A reader makes some good points:
There may well be good evidence that serosorting is one of the factors keeping the rate of new HIV infections down, but the comparison with the syphilis rate isn’t one of them – for two reasons.
Petrelis notes one of them in the blog entry you cite:
"What’s not footnoted by DPH is the fact that in 1999 the CDC launched a national syphilis elimination effort, one that significantly drove up the number of syphilis tests performed and also enhanced surveillance."
If you look for syphilis and test for it more often and increase surveillance and contact tracing, then you’re going to find more of it, regardless of what’s happening with other STDs
The other was reported widely a year ago:
"A recent rise in syphilis rates in the United States is probably due to natural cycles rather than an increase in unsafe sex or other behaviors…. [Nicholas C.] Grassly and his colleagues argue in this week’s issue of the journal Nature that syphilis infection follows a natural cycle that peaks at eight- to 11-year intervals. Though sexual behavior certainly influences the overall number of people infected, the researchers concluded, those regular ups and downs are an intrinsic property of the disease itself."

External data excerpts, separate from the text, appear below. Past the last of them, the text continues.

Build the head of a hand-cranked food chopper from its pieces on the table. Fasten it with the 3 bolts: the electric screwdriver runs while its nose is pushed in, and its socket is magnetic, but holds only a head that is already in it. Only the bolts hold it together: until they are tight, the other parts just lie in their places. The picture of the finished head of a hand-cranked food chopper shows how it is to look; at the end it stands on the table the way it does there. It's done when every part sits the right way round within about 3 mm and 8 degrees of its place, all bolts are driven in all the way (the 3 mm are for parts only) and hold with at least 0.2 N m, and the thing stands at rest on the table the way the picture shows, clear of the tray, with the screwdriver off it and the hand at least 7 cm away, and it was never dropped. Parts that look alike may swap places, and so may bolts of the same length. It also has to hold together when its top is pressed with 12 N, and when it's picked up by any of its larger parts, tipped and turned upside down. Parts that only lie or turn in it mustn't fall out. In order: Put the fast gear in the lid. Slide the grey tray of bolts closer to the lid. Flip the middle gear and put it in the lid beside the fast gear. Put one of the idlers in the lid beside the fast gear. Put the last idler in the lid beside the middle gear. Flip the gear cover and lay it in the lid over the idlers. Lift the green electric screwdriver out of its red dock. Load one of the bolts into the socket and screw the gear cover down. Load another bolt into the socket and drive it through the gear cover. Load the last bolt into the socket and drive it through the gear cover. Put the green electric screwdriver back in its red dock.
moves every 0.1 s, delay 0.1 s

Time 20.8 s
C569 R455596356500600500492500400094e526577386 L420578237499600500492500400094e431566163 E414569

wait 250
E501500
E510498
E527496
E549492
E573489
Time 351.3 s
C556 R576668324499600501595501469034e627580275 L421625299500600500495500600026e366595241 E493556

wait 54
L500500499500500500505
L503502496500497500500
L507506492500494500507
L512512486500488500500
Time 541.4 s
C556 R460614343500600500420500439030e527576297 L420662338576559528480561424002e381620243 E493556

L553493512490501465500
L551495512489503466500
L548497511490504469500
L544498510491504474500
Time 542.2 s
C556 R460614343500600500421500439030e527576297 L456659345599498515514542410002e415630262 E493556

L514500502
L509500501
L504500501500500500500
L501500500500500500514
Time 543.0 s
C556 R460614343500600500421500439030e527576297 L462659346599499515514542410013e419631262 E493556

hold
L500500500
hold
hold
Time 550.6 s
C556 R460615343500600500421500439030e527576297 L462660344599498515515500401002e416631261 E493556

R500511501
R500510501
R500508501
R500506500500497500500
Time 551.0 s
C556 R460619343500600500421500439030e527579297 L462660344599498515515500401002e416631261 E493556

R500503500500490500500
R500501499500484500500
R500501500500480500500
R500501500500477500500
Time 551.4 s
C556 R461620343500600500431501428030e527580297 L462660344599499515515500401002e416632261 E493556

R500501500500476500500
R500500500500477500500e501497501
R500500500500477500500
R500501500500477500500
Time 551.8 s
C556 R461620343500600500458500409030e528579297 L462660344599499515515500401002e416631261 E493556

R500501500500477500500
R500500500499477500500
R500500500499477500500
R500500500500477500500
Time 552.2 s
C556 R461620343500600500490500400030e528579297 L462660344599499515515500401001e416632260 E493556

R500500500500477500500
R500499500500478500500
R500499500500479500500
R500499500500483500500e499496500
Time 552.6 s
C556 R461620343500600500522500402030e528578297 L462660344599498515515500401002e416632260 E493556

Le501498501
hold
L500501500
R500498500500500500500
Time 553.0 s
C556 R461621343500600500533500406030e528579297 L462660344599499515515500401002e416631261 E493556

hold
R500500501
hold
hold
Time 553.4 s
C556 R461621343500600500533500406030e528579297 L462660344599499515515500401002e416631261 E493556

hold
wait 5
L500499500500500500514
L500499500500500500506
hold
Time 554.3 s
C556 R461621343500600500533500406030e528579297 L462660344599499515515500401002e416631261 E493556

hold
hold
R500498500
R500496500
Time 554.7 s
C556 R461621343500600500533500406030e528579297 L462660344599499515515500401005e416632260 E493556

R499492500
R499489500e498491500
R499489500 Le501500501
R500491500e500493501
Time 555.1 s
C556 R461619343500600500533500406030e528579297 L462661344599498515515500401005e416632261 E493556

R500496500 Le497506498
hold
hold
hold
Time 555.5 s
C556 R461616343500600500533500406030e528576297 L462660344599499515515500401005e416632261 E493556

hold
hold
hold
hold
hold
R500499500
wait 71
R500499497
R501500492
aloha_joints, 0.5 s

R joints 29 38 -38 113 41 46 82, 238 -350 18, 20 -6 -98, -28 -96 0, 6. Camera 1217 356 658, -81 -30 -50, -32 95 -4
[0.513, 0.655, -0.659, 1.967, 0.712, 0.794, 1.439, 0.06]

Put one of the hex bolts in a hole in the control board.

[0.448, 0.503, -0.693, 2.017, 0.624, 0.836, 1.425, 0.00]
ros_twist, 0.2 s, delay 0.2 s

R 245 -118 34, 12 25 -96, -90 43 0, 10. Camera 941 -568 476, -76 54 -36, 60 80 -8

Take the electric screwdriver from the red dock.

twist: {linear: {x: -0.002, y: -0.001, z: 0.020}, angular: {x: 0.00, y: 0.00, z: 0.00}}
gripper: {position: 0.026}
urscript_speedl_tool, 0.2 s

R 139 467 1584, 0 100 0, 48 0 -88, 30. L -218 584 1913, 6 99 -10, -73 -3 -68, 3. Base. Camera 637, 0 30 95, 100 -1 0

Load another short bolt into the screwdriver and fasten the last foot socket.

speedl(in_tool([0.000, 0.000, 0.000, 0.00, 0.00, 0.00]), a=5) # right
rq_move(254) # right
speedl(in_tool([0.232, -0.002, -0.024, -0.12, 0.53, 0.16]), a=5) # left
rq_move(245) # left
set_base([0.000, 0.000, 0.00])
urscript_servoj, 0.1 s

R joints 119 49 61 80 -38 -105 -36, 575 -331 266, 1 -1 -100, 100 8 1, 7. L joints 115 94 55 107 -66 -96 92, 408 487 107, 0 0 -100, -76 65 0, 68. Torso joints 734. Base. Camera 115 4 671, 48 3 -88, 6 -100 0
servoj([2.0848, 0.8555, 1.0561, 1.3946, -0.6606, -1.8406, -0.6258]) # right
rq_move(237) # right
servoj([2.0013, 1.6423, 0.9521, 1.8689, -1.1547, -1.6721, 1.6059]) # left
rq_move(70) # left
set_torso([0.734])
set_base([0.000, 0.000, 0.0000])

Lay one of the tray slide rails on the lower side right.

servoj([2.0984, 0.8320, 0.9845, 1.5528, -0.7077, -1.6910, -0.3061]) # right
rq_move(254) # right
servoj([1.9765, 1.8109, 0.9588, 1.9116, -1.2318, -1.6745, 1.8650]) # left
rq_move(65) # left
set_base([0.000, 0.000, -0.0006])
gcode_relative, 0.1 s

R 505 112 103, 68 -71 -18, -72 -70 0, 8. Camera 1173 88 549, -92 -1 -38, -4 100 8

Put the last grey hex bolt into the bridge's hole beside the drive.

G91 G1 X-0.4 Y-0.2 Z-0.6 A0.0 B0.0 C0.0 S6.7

The article above goes on to note:
"Because [syphilis and gonorrhea] spread the same way, if changes in sexual behavior had caused the oscillating pattern in syphilis they should have created a similar pattern in gonorrhea. Yet gonorrhea rates show a steady rise from the 1950s through the 1970s, followed by a steady fall."
Because of the above, I’d be a lot more impressed by the slide both you and Petrelis highlight if it compared HIV infection rates with gonorrhea rates.